If a $3$-uniform hypergraph has ${x \choose 3}$ edges, then it has at most ${x \choose 4}$ copies of $K^3_4$

Question

Show that if a 3-uniform hypergraph has ${x \choose 3}$ edges (for some positive real number $x$), then it has at most ${x \choose 4}$ copies of $K^3_4$ (the complete $3$-uniform hypergraph on $4$ vertices). Show that the bound is tight for every integer $x \geq 3$.

Answer 1

Intuitively this is easy to see: with a fixed number of hyperedges, you will maximize the number of complete subgraphs when the hyperedges share as many vertices as possible. So in your case: consider the complete 3-uniform hypergraph on $x$ vertices.

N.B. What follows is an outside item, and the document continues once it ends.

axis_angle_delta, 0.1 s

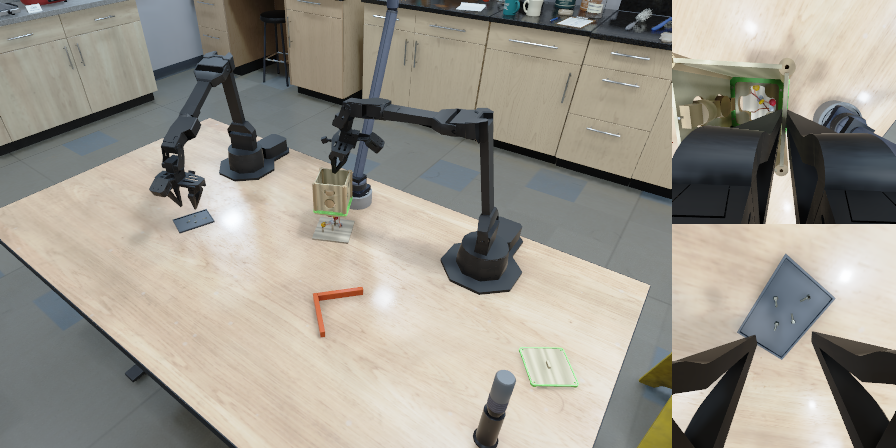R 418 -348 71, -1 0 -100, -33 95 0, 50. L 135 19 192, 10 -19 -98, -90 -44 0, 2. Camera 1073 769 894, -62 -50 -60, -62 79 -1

It has $\binom{x}{3}$ hyperedges (as requested), and contains $\binom{x}{4}$ copies of $K_4^3$. This proves that the upper bound is tight.

Answer 2

This is a special case of the Kruskal–Katona theorem.

For a set $S$, let $\binom Sk$ denote all the $k$-element subsets of $S$. Lovász's simplified formulation of the Kruskal–Katona theorem says the following.

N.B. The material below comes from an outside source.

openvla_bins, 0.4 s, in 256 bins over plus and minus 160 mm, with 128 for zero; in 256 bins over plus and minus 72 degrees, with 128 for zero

For any $n$ and $k$, take any $\mathcal F \subseteq \binom{[n]}{k}$ with $|\mathcal F| = \binom xk$. (Here, $x$ can be any real number, so any $|\mathcal F|$ can be expressed as $\binom xk$ for some $x$.) Let the shadow $\Delta(\mathcal F)$ be defined as $\bigcup_{A \in \mathcal F} \binom{A}{k-1}$. Then $|\Delta(\mathcal F)| \ge \binom{x}{k-1}$.

In this case, let $k=4$ and let $\mathcal F$ be the set of all $4$-element sets that induce a copy of $K_4^3$ in the hypergraph. In this case, the shadow $\Delta(\mathcal F)$ is a subset of the edge set of the hypergraph (there may also be edges not part of any $K_4^3$). The statement we want to show is just the contrapositive of what Kruskal–Katona tells us.